May 8, 2015

How Hadoop Solved BT’s Data Velocity Problem

Alex Woodie

Like most large corporations with millions of customers, BT (British Telecom) has an extensive collection of databases, and is constantly moving data in and out of them. But when data growth maxed out a critical ETL server, it found a solution in a distributed Hadoop system.

With £18 billion (about $30 billion) in revenue last year, BT is one of the largest telecommunications provider in the world, and serves more than 18 million consumers and nearly 3 million businesses in the UK. Its £12.5-billion acquisition of the mobile phone network EE Limited will expand its reach even further.

Several years back, BT ran into a little snag with its data transformation processes for its business customers (the consumer data is managed separately). Data about new UK businesses would flow in from Dun & Bradstreet, and BT would dole it out to the requisite line-of-business systems accordingly.

“Being an old company, we’ve managed to spread our customer data over 12 different significant customer databases,” BT’s chief data architect Phillip Radley said during this week’s Strata + Hadoop World conference in London. “So every night we had a massive ETL job, a billion records that have to be compared and contrasted, to reconcile the updates and make sure that all of the systems are up to date.”

BT chief data architect Phillip Radley

The batch system worked well enough, but eventually the batch window maxed out. In other words, it took 24 hours to process 24 hour’s worth of data, Radley said. Since the process was running on an old ETL software package on an old server in an old data center that BT wanted to close, it started looking to phase out the old stuff with newer replacements.

Initially, BT considered adding a new relational system to take over the ETL work. Then Radley had another idea. “I sat down with some colleagues, and they said, ‘You know what, that thing would work on Hadoop. It’s basically a data velocity problem. We need to process that data faster and increase the volume,'” he said.

BT contracted with Cloudera to put a production Hadoop cluster together, and replace the batch ETL application with Java-based MapReduce routines. “We went from PowerPoint to production in nine months–pretty good by our standards,” Radley said. “And the net result is we now achieved a velocity increase of a factor of 15. So the data cycle now takes eight hours and we process five times the amount of data.”

What’s more, BT implemented its 50-node CDH cluster in its Sheffield data center without hiring a bunch of “Hadoopy” experts, Radley said. “We took some of the world’s best Linux admins and upskilled them to run Hadoop,” he added. “They thought that was great. They got new skills. They’re very happy with that.”

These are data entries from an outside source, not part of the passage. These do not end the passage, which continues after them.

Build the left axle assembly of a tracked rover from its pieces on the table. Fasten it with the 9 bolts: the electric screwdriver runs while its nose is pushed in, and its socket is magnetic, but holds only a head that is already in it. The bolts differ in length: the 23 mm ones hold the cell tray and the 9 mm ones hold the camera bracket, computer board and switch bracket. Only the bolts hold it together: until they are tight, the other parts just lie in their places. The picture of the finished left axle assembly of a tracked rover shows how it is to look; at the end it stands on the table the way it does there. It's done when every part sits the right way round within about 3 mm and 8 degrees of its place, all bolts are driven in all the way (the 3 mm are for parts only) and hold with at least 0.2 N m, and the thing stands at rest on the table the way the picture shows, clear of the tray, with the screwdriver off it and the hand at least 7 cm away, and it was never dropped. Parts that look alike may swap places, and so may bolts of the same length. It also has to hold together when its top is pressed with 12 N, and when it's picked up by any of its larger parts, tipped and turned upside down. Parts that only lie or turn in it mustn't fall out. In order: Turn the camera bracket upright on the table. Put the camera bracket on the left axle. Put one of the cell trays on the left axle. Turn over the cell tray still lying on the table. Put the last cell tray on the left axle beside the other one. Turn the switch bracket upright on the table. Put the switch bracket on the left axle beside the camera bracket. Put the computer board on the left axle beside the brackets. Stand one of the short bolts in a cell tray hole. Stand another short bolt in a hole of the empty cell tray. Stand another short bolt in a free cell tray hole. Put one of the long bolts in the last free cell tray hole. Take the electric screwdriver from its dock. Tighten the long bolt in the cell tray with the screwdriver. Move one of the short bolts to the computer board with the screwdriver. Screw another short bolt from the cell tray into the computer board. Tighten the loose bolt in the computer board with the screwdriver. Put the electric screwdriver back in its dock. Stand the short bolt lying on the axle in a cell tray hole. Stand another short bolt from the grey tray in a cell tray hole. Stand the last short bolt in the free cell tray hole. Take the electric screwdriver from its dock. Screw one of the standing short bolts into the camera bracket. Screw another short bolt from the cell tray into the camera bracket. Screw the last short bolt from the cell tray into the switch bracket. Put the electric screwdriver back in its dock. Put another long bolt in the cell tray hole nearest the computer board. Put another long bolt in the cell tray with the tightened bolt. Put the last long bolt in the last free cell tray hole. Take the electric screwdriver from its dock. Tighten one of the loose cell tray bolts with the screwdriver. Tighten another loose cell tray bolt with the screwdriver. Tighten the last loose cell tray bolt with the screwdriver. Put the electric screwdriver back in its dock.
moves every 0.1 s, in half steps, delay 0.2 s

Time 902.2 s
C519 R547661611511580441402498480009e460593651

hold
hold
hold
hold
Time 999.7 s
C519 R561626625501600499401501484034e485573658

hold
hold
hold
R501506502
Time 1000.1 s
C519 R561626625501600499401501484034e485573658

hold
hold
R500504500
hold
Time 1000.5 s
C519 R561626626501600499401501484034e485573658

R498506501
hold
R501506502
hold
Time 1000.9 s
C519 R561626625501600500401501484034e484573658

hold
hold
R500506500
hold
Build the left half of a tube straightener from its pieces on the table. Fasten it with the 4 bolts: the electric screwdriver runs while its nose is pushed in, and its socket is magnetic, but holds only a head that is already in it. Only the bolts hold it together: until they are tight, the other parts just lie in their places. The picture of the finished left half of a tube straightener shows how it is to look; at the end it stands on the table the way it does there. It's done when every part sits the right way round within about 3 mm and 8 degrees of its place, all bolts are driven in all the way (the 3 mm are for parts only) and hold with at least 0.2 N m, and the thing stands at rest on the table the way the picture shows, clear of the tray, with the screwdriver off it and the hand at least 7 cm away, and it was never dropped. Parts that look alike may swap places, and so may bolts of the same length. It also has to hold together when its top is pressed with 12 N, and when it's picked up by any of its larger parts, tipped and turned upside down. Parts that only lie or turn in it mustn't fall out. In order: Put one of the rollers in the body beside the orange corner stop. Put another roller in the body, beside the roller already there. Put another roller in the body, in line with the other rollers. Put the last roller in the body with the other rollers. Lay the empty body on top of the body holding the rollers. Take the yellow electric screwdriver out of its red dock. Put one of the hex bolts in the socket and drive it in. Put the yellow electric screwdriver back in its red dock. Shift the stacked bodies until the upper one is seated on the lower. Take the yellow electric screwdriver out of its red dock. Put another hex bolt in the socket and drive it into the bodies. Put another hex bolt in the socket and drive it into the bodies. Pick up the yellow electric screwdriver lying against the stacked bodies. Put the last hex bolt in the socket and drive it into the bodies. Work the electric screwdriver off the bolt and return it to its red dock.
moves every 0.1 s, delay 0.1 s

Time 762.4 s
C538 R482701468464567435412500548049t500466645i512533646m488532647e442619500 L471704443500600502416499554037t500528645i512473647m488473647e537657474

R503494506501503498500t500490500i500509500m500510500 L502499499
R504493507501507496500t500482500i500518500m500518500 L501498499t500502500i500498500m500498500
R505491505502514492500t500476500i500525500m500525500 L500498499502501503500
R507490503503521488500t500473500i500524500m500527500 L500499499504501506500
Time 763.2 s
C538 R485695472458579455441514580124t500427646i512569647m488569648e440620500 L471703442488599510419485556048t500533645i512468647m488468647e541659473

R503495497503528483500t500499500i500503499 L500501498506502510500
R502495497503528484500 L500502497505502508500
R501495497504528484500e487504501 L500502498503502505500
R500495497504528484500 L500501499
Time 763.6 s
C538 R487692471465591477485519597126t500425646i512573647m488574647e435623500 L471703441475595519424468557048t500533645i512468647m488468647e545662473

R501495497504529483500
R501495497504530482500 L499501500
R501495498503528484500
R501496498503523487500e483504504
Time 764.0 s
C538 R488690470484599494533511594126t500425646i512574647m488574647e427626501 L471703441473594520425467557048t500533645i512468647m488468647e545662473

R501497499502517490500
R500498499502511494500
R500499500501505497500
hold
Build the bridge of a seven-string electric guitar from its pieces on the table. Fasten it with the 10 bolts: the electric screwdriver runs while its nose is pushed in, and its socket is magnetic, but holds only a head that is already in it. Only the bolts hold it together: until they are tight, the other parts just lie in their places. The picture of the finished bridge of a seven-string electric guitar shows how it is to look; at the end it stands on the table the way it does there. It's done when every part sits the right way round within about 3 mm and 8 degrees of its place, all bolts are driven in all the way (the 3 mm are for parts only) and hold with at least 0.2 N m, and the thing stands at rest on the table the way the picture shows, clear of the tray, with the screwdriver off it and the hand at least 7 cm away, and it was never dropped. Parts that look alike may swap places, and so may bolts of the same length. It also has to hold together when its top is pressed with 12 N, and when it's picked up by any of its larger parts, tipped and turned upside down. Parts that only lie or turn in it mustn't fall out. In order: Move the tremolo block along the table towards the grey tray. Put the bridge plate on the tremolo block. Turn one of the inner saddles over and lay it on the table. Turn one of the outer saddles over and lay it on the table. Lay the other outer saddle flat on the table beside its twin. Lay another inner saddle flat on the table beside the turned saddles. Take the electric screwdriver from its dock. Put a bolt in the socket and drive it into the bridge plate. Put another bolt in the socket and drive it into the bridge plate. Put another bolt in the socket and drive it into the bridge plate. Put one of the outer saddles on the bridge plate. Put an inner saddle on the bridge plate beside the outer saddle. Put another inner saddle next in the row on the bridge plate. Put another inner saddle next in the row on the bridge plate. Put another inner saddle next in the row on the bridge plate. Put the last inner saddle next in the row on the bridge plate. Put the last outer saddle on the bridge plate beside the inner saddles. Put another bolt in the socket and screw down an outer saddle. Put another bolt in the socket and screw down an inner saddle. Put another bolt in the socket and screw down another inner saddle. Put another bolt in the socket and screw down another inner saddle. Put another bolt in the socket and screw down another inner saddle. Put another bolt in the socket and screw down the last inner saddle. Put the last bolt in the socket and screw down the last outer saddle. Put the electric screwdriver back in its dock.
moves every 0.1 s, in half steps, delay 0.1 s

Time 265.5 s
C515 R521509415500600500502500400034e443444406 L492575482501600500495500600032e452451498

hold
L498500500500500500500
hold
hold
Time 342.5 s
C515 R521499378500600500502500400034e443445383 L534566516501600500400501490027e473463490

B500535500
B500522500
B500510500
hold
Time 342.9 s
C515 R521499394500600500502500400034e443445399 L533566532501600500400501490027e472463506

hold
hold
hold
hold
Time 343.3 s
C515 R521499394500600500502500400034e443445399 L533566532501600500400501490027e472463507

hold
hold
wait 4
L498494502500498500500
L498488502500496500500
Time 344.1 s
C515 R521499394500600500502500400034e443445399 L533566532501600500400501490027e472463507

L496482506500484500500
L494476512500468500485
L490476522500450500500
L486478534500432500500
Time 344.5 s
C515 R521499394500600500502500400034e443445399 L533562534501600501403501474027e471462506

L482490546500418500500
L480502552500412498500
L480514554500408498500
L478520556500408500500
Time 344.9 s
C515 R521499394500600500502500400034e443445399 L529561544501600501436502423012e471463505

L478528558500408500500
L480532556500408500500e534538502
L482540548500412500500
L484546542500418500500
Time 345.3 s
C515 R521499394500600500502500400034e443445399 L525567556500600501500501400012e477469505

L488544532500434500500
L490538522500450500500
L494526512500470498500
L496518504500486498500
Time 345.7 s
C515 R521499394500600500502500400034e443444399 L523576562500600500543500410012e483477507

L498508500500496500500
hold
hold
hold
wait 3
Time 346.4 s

It all seemed well and good, but BT’s CFO was a skeptic who wouldn’t be won over easily. “Our CFO said ‘Big data is big hype. We don’t believe you. Don’t keep coming back in here unless you deliver a return on investment,'” Radley said. So after tabulating costs and benefits, Radley figures his one-year return on investment is in the 200 percent to 250 percent range.

Hadoop may carry a bit of hype, but if it can deliver the goods at the end of the day, who cares? “The business sponsor doesn’t know it runs on Hadoop, and frankly they don’t care,” Radley says. “All they know is now they’re working with today’s data rather than yesterday’s data. And also we’re saving them a lot of money. Putting it on Hadoop was much cheaper than doing it with a [standard] system.”

As the saying goes, no good deed goes unpunished, and soon BT was calling upon its Hadoop cluster to do new things. The first of those is tracing network connections in support of BT’s efforts to sell fast Internet connections (from 40 Mbps to 300+ Mbps). As Radley explained, determining whether a given customer in a given part of the UK has the copper wiring necessary to support the delivery of super-fast Internet is no simple task.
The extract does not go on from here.